Guiding Principles

Features

The main features of InferPy are listed below.

  • Allows a simple definition of inference over probabilistic models containing deep neural networks.

  • The models that can be defined in InferPy are those that can be defined using Edward2 (i.e., tfp.edward2), whose probability distributions are mainly inherited from the module distributions in the tensorflow-probability package.

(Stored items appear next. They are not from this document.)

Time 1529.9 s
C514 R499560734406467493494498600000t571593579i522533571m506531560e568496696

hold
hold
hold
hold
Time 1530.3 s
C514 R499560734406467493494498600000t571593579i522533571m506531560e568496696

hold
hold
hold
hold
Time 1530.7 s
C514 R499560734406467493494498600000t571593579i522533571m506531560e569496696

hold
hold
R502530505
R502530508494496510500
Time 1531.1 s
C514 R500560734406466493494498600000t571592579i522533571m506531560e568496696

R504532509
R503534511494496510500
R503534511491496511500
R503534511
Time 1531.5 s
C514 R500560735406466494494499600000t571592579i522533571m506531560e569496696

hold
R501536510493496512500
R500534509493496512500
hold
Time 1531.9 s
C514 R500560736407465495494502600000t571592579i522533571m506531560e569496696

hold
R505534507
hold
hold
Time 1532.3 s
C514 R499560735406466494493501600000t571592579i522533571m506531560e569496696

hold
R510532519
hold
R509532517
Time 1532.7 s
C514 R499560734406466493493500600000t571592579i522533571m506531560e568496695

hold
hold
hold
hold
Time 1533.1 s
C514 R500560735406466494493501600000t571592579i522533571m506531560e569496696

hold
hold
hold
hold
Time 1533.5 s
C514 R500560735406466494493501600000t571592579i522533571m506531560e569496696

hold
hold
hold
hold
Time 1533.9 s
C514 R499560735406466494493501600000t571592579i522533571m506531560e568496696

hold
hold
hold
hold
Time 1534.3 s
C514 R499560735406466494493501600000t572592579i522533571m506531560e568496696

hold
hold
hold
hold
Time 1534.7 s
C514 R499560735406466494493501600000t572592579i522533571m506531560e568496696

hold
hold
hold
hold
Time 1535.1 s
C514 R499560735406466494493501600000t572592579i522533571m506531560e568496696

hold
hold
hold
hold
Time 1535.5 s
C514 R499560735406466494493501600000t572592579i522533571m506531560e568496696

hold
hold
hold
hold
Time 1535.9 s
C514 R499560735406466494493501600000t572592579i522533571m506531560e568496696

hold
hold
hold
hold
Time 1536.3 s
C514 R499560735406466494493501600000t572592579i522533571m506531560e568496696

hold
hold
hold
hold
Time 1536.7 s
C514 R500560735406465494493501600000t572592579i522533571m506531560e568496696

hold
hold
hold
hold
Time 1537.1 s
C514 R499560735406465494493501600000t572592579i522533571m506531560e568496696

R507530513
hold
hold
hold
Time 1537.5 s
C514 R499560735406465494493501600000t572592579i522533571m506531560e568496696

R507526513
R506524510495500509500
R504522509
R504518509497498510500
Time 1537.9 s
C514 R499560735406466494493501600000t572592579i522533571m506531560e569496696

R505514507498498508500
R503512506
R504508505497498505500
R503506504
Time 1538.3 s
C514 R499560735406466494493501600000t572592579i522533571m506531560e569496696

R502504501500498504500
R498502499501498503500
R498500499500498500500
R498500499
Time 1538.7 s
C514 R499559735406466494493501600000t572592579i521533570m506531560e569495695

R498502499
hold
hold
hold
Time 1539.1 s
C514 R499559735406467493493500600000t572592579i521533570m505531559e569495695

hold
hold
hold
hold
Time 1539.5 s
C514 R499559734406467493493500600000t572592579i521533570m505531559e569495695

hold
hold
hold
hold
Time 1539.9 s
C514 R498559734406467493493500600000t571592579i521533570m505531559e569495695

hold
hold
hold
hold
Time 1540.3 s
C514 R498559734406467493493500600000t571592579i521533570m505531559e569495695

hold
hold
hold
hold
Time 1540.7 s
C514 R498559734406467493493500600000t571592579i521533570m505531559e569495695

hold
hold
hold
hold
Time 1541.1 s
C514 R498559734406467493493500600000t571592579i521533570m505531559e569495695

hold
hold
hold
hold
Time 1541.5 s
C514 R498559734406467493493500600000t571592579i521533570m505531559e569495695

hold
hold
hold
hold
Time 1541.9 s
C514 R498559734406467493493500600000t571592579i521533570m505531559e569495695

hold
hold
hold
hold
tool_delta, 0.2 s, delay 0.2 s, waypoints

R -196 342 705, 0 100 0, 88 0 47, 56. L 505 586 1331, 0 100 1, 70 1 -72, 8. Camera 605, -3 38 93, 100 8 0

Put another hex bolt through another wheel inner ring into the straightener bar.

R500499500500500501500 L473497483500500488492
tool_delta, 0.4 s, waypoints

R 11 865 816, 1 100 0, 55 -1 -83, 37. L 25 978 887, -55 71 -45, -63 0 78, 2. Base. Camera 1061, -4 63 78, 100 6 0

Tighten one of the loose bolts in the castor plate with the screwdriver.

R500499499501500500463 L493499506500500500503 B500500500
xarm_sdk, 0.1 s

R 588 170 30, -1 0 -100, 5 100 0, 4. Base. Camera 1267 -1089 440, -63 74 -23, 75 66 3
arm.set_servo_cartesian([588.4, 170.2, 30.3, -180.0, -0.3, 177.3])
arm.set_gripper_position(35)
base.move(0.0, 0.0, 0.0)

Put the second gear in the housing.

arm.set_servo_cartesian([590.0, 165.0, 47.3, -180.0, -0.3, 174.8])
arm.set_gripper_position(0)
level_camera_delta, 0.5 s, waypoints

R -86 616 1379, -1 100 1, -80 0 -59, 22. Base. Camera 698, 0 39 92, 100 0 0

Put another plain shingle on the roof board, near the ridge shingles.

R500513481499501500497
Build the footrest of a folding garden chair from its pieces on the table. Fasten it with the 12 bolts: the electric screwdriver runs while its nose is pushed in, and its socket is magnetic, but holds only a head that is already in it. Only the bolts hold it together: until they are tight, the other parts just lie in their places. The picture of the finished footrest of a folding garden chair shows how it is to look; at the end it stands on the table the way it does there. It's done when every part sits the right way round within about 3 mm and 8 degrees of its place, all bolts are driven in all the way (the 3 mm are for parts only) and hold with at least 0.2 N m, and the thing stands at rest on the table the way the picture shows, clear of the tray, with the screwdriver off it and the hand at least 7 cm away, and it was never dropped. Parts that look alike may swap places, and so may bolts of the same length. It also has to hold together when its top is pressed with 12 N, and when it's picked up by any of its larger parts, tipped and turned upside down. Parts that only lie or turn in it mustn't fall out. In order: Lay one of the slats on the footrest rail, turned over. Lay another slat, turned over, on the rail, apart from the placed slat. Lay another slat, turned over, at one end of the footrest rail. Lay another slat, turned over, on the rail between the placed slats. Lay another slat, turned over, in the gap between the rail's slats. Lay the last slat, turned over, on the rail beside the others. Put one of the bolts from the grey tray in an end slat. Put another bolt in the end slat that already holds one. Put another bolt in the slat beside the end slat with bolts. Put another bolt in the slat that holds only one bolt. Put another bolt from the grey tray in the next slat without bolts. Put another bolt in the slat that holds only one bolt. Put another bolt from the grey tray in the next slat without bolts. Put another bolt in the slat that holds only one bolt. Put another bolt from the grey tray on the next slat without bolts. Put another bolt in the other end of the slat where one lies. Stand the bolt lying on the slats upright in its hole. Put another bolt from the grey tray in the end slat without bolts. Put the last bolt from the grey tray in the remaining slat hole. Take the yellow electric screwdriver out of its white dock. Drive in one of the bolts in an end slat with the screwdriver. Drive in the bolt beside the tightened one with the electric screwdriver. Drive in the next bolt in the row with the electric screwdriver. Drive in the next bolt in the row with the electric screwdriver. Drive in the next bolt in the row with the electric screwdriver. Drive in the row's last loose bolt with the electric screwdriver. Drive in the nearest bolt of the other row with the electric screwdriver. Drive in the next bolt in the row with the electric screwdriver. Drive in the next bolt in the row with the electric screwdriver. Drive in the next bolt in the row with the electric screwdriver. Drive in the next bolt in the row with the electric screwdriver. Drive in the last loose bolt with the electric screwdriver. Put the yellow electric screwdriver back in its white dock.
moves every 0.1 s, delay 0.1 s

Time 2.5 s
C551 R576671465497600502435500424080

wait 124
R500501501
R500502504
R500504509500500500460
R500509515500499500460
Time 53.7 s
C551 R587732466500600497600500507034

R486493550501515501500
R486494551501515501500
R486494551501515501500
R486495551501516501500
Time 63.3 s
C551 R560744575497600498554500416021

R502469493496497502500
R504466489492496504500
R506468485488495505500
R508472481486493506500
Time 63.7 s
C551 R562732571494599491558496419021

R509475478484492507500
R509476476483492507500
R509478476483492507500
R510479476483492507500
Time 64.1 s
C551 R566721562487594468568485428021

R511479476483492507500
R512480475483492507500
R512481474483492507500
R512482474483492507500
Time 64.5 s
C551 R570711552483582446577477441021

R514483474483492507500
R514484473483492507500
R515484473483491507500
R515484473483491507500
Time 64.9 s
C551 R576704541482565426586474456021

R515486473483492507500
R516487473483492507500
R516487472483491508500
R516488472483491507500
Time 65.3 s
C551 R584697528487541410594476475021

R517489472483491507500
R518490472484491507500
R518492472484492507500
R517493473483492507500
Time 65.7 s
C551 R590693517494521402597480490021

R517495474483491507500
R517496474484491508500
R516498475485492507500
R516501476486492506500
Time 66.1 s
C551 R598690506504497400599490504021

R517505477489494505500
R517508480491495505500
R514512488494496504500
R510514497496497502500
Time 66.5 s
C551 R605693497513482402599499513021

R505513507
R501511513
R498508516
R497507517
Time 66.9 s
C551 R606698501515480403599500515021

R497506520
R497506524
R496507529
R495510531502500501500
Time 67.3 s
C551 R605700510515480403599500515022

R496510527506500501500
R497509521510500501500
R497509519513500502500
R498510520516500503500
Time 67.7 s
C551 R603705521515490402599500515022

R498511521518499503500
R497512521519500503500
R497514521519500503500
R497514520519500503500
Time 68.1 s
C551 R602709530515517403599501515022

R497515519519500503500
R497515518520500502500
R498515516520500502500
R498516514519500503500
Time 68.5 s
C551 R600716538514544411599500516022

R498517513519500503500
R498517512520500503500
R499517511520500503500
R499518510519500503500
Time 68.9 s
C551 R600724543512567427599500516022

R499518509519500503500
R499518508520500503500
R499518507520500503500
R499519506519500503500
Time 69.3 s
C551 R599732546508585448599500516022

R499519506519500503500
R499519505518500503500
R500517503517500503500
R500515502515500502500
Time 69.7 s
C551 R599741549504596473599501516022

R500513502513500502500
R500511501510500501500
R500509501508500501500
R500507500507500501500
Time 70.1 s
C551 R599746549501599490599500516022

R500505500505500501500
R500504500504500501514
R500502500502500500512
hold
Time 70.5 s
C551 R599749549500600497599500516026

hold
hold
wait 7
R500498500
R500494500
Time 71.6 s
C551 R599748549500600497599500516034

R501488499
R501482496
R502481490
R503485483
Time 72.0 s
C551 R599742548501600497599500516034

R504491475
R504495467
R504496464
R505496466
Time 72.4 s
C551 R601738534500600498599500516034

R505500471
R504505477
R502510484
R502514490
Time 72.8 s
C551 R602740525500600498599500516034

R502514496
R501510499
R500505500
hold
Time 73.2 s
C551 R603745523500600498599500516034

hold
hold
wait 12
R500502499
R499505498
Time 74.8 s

  • Edward’s drawback is that for the model definition, the user has to manage complex multi-dimensional arrays called tensors. By contrast, in InferPy all the parameters in a model can be defined using the standard Python types (compatibility with Numpy is available as well).

  • InferPy directly relies on top of Edward’s inference engine and thus includes all the inference algorithms available in that package. As Edward’s inference engine relies on TensorFlow computing engine, InferPy also relies on it too.

  • Unlike Edward, our package does not require a strong background in the inference methods.

Architecture

Given the previous considerations, we can summarize the InferPy architecture as follows.

InferPy architecture

Note that InferPy can be seen as an upper layer for working with probabilistic distributions defined over tensors. Most of the interaction is done with Edward: the definitions of the random variables and the inference. However, InferPy also interacts directly with TensorFlow in some operations that are hidden to the user, e.g., the manipulation of the tensors representing the parameters of the distributions.

An additional advantage of using Edward and TensorFlow as inference engine is that all the parallelization details are hidden to the user. Moreover, the same code will run either in CPUs or GPUs.